Otra cosa distinta es el sufrimiento que está provocado por mi interpretación de los hechos, por lo que me cuento, por la actitud con la que me enfrento al dolor (y, por extensión, a la vida). Y eso depende única y exclusivamente de mi. De hecho, puede ser lo único en la vida que depende de mi, lo que nada, ni nadie puede arrancarme.

Para entender esto mejor, es recomendable citar al Dr. Viktor Frankl. Este médico austriaco tuvo la desgracia de conocer dosis inimaginables de dolor. En 1942 fue deportado (junto con sus padres, mujer, hermano y cuñada) a un campo de exterminio nazi. Hasta su liberación (en 1945) pasó por cuatro campos, entre ellos los tristemente famosos de Dachau y Auschwitz. Toda su familia fue asesinada en ese periodo y fruto de su experiencia escribió en 1946 un libro llamado “El hombre en busca de sentido” (2). En este libro desarrolló su teoria de La voluntad de Sentido y puso las bases a una nueva corriente en psicoterapia (la logoterapia). Una de sus enseñanzas básicas se resume en esta frase:

Al hombre se le puede arrebatar todo excepto una cosa: su libertad para elegir la actitud que va a adoptar para enfrentar cualquier situación y decidir su propio camino.

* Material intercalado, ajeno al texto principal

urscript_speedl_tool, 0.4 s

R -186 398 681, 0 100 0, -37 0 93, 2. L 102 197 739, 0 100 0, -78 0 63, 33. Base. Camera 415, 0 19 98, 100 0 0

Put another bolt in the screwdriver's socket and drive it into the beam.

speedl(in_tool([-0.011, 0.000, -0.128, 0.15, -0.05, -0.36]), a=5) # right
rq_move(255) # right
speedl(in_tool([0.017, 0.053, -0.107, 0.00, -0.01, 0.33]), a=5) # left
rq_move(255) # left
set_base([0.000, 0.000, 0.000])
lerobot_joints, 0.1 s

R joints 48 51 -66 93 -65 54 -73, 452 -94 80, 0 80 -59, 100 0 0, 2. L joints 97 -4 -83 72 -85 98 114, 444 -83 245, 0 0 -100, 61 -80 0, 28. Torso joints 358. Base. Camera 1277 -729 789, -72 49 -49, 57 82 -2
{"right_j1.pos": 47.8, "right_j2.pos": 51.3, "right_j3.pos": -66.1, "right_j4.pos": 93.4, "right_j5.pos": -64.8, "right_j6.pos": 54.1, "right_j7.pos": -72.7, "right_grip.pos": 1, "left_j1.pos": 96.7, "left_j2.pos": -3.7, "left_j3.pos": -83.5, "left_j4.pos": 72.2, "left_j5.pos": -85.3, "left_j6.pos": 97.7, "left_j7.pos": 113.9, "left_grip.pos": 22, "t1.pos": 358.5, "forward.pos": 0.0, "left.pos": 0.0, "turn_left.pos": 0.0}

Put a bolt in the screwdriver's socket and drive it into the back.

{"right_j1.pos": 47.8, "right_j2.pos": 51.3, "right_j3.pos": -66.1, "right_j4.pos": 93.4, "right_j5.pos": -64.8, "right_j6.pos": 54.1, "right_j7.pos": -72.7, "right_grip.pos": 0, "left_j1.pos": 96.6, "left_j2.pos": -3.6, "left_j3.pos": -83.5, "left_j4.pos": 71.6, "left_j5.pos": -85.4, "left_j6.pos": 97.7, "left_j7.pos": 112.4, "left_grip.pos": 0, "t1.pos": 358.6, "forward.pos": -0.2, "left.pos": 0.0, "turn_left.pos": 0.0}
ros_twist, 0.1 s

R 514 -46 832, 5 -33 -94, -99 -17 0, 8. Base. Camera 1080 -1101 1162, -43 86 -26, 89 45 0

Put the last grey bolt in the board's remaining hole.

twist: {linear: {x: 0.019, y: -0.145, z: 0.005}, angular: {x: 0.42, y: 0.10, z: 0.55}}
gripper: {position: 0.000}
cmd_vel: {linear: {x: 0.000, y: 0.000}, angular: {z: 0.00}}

Es decir, muchas veces no podemos elegir las circunstancias que nos rodean pero siempre podremos elegir nuestro comportamiento ante ellas. Puedo elegir mi actitud frente al dolor, puedo cambiar la interpretación que hago de lo que me ocurre, … puedo elegir no sufrir. Y el caso es que solo yo puedo hacerlo, nadie puede hacerlo por mi. Por desgracia, no hay persona en el mundo que pueda aliviar el sufrimiento de alguien si esa persona no decide dejar de sufrir. Para el primero de los ejemplos, podríamos aquí recordar el refrán: “no ofende el que quiere sino el que puede” o sería mejor decir: “… al que le dejamos“.

Y aquí diría una amiga mía (Marta): si, la letra ya nos la sabemos, ahora lo difícil es cantarla ;-).  Eeeh, nadie dijo que fuera fácil !!.

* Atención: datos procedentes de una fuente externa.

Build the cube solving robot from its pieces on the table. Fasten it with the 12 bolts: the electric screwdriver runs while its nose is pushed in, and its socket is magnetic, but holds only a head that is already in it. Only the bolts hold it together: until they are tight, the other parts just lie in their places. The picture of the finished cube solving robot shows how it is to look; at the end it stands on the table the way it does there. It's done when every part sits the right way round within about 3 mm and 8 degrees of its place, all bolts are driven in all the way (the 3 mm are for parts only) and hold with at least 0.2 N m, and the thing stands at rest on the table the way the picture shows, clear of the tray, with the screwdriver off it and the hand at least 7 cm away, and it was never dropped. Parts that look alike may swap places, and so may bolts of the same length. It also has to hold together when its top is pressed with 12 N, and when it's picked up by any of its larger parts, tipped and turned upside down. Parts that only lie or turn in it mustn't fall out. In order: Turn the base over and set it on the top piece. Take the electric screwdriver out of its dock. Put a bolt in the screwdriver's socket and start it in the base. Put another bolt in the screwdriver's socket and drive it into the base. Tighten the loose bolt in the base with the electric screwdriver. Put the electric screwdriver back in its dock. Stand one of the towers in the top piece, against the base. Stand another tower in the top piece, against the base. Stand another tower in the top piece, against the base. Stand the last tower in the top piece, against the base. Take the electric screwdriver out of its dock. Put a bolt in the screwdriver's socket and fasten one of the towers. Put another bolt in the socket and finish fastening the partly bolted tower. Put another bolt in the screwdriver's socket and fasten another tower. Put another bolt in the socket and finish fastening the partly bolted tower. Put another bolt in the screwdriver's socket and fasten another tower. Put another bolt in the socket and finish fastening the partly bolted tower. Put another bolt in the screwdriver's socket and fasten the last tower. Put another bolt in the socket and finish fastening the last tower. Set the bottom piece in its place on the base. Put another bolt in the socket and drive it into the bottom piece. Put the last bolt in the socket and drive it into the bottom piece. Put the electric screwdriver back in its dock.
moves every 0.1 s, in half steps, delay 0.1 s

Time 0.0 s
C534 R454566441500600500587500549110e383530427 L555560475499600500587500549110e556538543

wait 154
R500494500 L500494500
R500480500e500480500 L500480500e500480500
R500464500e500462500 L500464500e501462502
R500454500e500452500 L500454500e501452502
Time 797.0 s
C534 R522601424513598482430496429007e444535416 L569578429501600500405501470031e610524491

¿Qué podemos hacer para salir del sufrimiento?, ¿en donde nos coloca el sufrimiento?… ¿donde estamos mientras pensamos:  “si hubiera hecho..”, “si le hubiera dicho”, “si, si, si … ?.  Todo ese tiempo estamos viviendo en la inacción (en la no acción), nos quejamos, sufrimos y no hacemos, no experimentamos.  Dice el Dr. Frankl:

  • El sufrimiento deja de ser, en cierto modo, sufrimiento en el momento en que se encuentra un sentido.
  •  Una vida con sentido es consecuencia de experiencias con sentido.
  • Busquemos lo que la vida espera de nosotros y nos reclama continuamente y respondamos, no con palabras, sino con acciones firmes y decididas para cumplir nuestra misión
  • Lo primordial es estar siempre dirigido o apuntado hacia algo o alguien distinto de uno mismo. Hacia un sentido que cumplir, una causa a la cual servir o una persona a la cual amar, eso es lo que da el verdadero sentido a la vida.
  • No busquemos como primer objetivo sentirnos bien , busquemos primero un sentido para nuestra vida mediante la realización de valores y entonces el estar y sentirse bien vendrá por añadidura.
  • La felicidad no está al final del camino sino detrás de cada acción realizada con sentido y por alguien.

Danke schön Doktor Frankl.

Ahora lo que nos queda es “aprender a cantar”, que, como todos los aprendizajes, solo se consigue cantando/haciendo.

Para terminar, un proverbio chino que puede resumir parte de lo tratado: “No puedes evitar que las aves de la tristeza vuelen sobre tu cabeza, pero sí puedes evitar que aniden en ella”.

¿Y tú, qué opinas?.

Un abrazo,

 NOTAS:

1. Dice el polifacético artista chileno Alejandro Jodorowsky que sin dolor, la raza humana se extinguiría en poco tiempo. Y Siddha Nagarjuna una de las principales figuras históricas del budismo afirmaba: “Quien sea ciego, mudo y sordo vivirá una vida tranquila de cien años“. En caso contrario, es seguro que nos encontraremos algún dolor cara a cara.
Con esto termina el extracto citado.